The Lodge is soon to be a thing of the past on CSS-Tricks. All those videos will remain, but we’ll kind of roll them into the Video Screencasts area. I guess that’s a hint enough: a redesign is coming!

Goal Review

Develop new and strong reference material for the CSS-Tricks community.

I’ll give us a B- on that. My thinking at the time was that we need to publish more content like our “complete guides”, because those have so much value. One of those can be worth 100 or more other random blog posts. We did some of that, which I’m happy about. Perhaps not as much as I was envisioning, but my thinking on it has also changed a bit. Any given blog post is building toward a more comprehensive set of information on that subject. Perhaps that culminates in a “complete guide” at some point, or can be assembled into a valuable set of posts (see goals), or informs more posts on the subject. Our posts tend to have pretty good long-term value anyway, so keeping a steady publishing schedule of that kind of content is pretty great.

More focus on the developing “the voice” of CSS-Tricks.

I’ll give us an A- on that. I’m very happy with how that turned out this year. I wrote it down as a goal, because we have more humans writing things for CSS-Tricks than ever before. This year had the most guest posts as we’ve ever had in a year and the highest number of staff writers.

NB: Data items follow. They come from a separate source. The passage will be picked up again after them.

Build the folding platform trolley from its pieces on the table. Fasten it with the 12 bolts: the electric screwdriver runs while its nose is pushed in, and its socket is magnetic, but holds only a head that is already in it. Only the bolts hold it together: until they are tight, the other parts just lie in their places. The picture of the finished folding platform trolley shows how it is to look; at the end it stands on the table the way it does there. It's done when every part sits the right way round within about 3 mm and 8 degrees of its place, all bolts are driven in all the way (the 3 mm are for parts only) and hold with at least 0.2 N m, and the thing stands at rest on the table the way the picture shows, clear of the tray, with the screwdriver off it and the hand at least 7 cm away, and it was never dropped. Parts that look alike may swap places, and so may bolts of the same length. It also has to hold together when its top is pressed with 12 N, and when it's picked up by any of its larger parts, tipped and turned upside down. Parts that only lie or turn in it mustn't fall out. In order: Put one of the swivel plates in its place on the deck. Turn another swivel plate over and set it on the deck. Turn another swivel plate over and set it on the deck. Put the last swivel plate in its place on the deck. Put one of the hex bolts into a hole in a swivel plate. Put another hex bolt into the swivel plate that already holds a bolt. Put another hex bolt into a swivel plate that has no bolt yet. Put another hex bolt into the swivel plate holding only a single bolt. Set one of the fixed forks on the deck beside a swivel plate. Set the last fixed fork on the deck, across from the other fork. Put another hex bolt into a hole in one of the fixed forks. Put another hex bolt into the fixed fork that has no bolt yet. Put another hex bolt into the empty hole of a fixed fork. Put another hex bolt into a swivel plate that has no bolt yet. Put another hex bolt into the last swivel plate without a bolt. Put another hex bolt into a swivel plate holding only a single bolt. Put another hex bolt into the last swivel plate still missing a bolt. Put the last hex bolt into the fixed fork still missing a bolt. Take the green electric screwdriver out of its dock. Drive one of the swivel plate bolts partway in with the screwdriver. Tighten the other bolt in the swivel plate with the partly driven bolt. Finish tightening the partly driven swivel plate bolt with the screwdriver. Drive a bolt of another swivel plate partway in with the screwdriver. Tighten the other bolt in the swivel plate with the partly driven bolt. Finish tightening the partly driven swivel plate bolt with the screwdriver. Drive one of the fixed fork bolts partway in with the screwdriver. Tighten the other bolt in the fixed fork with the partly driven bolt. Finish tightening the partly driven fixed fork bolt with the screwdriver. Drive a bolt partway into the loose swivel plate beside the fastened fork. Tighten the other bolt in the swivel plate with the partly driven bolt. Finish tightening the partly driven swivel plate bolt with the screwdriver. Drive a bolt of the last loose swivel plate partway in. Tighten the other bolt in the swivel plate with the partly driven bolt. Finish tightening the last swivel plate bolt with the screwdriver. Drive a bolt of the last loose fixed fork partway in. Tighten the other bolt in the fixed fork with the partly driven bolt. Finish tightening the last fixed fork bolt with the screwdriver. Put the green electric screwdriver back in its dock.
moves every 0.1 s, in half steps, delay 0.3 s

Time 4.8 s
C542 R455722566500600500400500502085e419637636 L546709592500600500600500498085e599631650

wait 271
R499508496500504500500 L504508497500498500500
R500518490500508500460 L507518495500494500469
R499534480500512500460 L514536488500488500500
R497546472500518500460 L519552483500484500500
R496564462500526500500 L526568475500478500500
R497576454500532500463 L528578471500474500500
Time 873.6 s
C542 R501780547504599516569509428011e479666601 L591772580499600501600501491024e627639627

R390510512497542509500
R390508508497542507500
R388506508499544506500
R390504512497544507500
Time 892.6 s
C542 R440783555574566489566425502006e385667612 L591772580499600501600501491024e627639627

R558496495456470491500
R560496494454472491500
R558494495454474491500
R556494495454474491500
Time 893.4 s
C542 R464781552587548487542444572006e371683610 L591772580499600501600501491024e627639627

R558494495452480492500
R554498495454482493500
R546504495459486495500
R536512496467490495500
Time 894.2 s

Left completely unchecked, I think the voice of the site would roam. I’d prefer that didn’t happen. I’d prefer that everyday readers can expect a certain consistent spirit, even when the author changes. Through editing, I think we did pretty well there. It is even codified now:

Friendly. Authoritative. Welcoming. We’re all in this together. Flexible (non-dogmatic about ideas). Thankful.

New Goals

  • Double newsletter subscribers. Seems doable since newsletters are pretty popular right now and ours is hopefully actually interesting. It’s a way you can keep up with the site and industry without much effort, which it seems like there are plenty of folks interested in doing that. That’s only 21K more folks, and since we have passed 300K Twitter followers, we gotta be able to make that happen.
  • More pairing videos. This will be harder to pull off since I’m traveling quite a lot this year and it’s hard to shoot video on the road. But I think it’s worth it. Two people talking through code together is so much fun and hopefully more engaging to watch than a solo video.
  • Maintain a mostly-daily publishing schedule. We’ve done it the last few years, so I hope we can keep it up. Sometimes it feels scary when there is a drought of news or ideas don’t seem to be flowing. But we have a pretty good idea board on Trello, plenty of staff, and a decent amount of guest-posting interest, I think we can do it.
  • Assemble content in more useful ways. This is my favorite goal. I think in the coming year we can leverage our archives of posts in better ways than we ever have.

Wrap Up

Happy new year! Thanks to all y’all for sticking around another year, making this place a community and a sustainable business.